= David W. Stark =

David W. Stark (c. 1879 – 1940 or 1941) was an American politician. He was a member of the Missouri Legislature in the early 20th century. He was a farmer in West Line, Missouri.

==Political life==
In November 1910, Stark was elected as a Democrat to the Cass County seat in the Missouri House of Representatives.

On Monday, May 20, 1911, the St. Louis Globe-Democrat printed a story headed "Drunken Democrats Turn Assembly Into a Sunday Debauch; Liquor-Fired Mob Breaks Up Senate Session; Carouse Is in Celebration of Game Warden." In it, the Globe said:

The Sunday session of the House terminated late in the afternoon in a fist fight and near riot. Kirby J. Smith of Ava, Missouri, a clerk in the office of Game Commissioner Tolerton . . . was assaulted upon the floor of the House by Representative David W. Stark of Cass County.

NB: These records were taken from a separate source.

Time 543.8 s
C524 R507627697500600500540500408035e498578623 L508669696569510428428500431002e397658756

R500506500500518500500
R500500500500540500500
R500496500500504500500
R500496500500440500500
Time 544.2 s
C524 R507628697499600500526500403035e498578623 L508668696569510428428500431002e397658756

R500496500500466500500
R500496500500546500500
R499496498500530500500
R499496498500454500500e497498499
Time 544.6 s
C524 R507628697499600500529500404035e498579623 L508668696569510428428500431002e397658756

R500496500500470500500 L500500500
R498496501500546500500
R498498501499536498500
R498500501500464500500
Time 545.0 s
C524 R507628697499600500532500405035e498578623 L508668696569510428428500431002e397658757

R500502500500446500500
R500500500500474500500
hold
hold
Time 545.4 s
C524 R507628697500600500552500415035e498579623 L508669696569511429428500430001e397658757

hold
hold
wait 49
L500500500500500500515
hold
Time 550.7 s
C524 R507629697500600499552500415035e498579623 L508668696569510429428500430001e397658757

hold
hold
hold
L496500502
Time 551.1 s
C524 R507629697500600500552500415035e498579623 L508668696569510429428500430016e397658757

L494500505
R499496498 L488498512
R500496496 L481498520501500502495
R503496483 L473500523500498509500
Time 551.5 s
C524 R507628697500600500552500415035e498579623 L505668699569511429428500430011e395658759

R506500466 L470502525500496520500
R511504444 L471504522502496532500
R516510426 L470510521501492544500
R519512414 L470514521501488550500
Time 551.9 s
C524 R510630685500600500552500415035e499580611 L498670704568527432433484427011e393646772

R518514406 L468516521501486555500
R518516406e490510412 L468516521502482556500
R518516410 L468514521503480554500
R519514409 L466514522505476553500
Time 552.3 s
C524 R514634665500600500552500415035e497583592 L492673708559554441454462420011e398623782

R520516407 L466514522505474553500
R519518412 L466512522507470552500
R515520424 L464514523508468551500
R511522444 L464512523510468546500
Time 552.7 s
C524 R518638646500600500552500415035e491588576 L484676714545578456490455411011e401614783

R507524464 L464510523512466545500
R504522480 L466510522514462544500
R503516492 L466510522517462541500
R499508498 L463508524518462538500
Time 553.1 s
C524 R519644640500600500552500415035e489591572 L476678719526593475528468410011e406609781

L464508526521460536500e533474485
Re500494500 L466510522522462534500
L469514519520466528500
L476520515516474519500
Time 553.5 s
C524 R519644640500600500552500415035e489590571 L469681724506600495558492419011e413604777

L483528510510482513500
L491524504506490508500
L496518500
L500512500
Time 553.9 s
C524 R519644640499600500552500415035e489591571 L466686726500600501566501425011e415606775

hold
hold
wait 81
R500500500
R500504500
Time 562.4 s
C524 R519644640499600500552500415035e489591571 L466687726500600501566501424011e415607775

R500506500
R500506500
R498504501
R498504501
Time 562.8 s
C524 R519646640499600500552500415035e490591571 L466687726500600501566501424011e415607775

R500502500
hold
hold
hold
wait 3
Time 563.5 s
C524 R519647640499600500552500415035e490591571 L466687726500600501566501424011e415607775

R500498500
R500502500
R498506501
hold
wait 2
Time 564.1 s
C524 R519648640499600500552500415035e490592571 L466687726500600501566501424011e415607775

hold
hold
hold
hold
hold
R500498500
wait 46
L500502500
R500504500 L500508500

The St. Joseph News-Press reported that Stark "struck at" Smith and then "grasped him by the throat and pushed him, scrambling and fighting, to the rear of the hall. . . At last someone tripped Stark, and the two sprawled on the floor, and the other representatives" pulled Stark off.

Stark filed a suit against the Globe the next month, alleging libel and asking for $150,000 in damages. The newspaper paid him $2,500 to withdraw the suit.

Stark served two terms in Missouri's House of Representatives, and in 1916, he was elected to its Senate. He himself voted in Freeman, Missouri.

==Personal life==
Stark's family lived in Cass County, Missouri, since the early 1850s.

A marriage license was issued to Stark and Martha Ingels of Jackson County on May 16, 1910. In 1917, the St. Louis Globe-Democrat reported that Stark was one of nine senators who "have their wives on the pay roll of the General Assembly as clerks or stenographers at $3.50 a day."

About 1921 or 1922, Stark became "mentally unbalanced" and was admitted as a private patient at the Nevada Hospital for the Insane. In 1928, his private funds having been exhausted, his expenses at the hospital were taken over by Cass County.

Dying in 1940 or 1941, the Missouri Senate held a memorial service for eight former senators, including Stark, who had died "since the last session of the General Assembly".